全国省エネ推進ネットワーク

Vol.2見れば納得省エネ事例

省エネ事例②
省エネ取り組みの結果、他の経営改善にも繋がった
ショッピングセンターの事例

ホテルやレストラン、ショッピングセンターなどの業種は、他の業種に比べて光熱費の割合が高いことが多く、光熱費削減≒省エネ取組が経営課題の中で優先順位が上にくるため、省エネ意識が高い傾向にあります。
光熱費削減の取組の結果、それだけではない経営改善効果があったりすることを知っていただくと、意識が実行につながって、取り組まれる方がもっと増えるかもしれません。

光熱費削減は最重要経営課題だった

Aショッピングセンターさんは、東北の県庁所在地の駅前にある大型商業施設です。コストに占める光熱費の割合は約三分の一にもおよび、照明と空調にかかる費用がその大半を占めていました。以前は、大手流通がテナントの中核だったため、建物そのものの断熱等の省エネ対策はかなりしっかりとされていましたが、光熱費の削減は大きな経営課題となっていて、経営者の方も頭を悩ませていました。

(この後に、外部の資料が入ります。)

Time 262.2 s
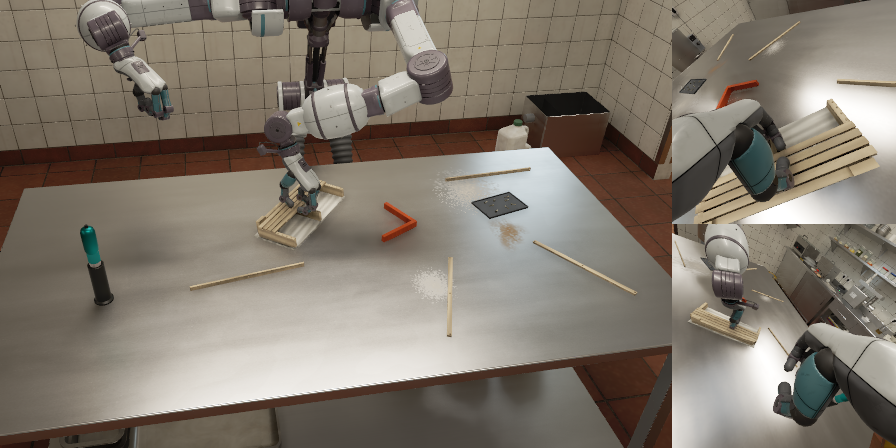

削減の第一歩として契約電力の見直しを検討したところ、普段からつきあいのある電力会社の子会社が、省エネルギーに関する相談に無料でのってくれる、「省エネルギー相談地域プラットフォーム」という事業に参画していることを知りました。そこで、様々な光熱費削減の手段について、プラットフォームからの提案を受けることにしました。

LED照明の導入の結果、光熱費削減だけでないさらなる効果が!

プラットフォームからは、「省エネに取り組むことでさらに光熱費削減になる」とのアドバイスを受け、LED照明の導入に踏み切りました。
現段階では部分的な導入にとどまっているそうですが、LEDに替えたことにより思わぬ副次的な効果があったとのことです。

5階の本屋さんをまずLED化したところ、蛍光灯に比べてフロア全体が明るくなったので雰囲気が良くなり、お客様の滞在時間が伸びたそうです。
他にも、本棚に設置されていて直接本を照らしている照明もLEDにしたことで本の「焼け」がなくなり、返本の際に焼けて廃棄していた本の数が減るという効果もあったとのこと。

また、以前の省エネ取り組みでは、テナントが入っていない空きスペースや、お客様が通らないバックヤードは蛍光灯を消灯するという対策をとっていましたが、LEDにすることでそのような部分も常時点灯することが出来るようになりました。
その結果、店内で暗いところがなくなり、転倒防止や痴漢対策など、防犯や防災の観点で安全・安心が高まり、お客様にとっても従業員にとっても環境の改善効果は大きかったと実感されたそうです。

引き続き支援を受けながら、更なる取組を検討

今回のLED部分導入の効果を受けて、今後プラットフォームの支援を受けながら、補助金の活用も視野に入れてLEDの全館導入をしていこうと検討されています。
空調についても個別空調などへの設備更新を検討中ですが、大型施設における空調設備更新の事例がなかなか見つからないそうで、新たにできた人的ネットワークを活用しながら情報収集をし、さらなる改善を目指しています。